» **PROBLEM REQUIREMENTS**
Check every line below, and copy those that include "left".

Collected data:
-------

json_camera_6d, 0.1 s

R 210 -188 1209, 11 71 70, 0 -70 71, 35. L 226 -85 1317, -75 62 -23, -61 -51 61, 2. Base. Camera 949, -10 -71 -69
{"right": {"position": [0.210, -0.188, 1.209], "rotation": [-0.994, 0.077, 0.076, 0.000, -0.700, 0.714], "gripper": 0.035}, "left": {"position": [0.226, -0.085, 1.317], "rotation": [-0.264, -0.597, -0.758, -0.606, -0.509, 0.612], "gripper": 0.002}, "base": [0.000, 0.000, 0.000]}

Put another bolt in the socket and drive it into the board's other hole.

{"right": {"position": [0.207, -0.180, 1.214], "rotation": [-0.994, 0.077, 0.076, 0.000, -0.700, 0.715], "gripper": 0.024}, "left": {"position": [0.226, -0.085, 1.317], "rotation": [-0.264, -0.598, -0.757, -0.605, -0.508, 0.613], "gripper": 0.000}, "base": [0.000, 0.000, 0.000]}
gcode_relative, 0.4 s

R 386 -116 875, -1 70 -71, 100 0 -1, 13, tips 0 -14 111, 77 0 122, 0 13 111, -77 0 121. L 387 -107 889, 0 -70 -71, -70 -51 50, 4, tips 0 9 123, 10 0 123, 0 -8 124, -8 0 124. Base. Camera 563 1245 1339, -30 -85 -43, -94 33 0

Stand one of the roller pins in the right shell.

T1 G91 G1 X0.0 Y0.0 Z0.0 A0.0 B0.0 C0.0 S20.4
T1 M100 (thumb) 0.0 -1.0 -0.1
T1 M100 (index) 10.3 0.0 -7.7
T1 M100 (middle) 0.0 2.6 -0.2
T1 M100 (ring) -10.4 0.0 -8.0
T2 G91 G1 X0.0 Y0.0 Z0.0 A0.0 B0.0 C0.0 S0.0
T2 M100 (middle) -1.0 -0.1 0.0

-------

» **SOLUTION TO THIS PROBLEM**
{"right": {"position": [0.210, -0.188, 1.209], "rotation": [-0.994, 0.077, 0.076, 0.000, -0.700, 0.714], "gripper": 0.035}, "left": {"position": [0.226, -0.085, 1.317], "rotation": [-0.264, -0.597, -0.758, -0.606, -0.509, 0.612], "gripper": 0.002}, "base": [0.000, 0.000, 0.000]}
{"right": {"position": [0.207, -0.180, 1.214], "rotation": [-0.994, 0.077, 0.076, 0.000, -0.700, 0.715], "gripper": 0.024}, "left": {"position": [0.226, -0.085, 1.317], "rotation": [-0.264, -0.598, -0.757, -0.605, -0.508, 0.613], "gripper": 0.000}, "base": [0.000, 0.000, 0.000]}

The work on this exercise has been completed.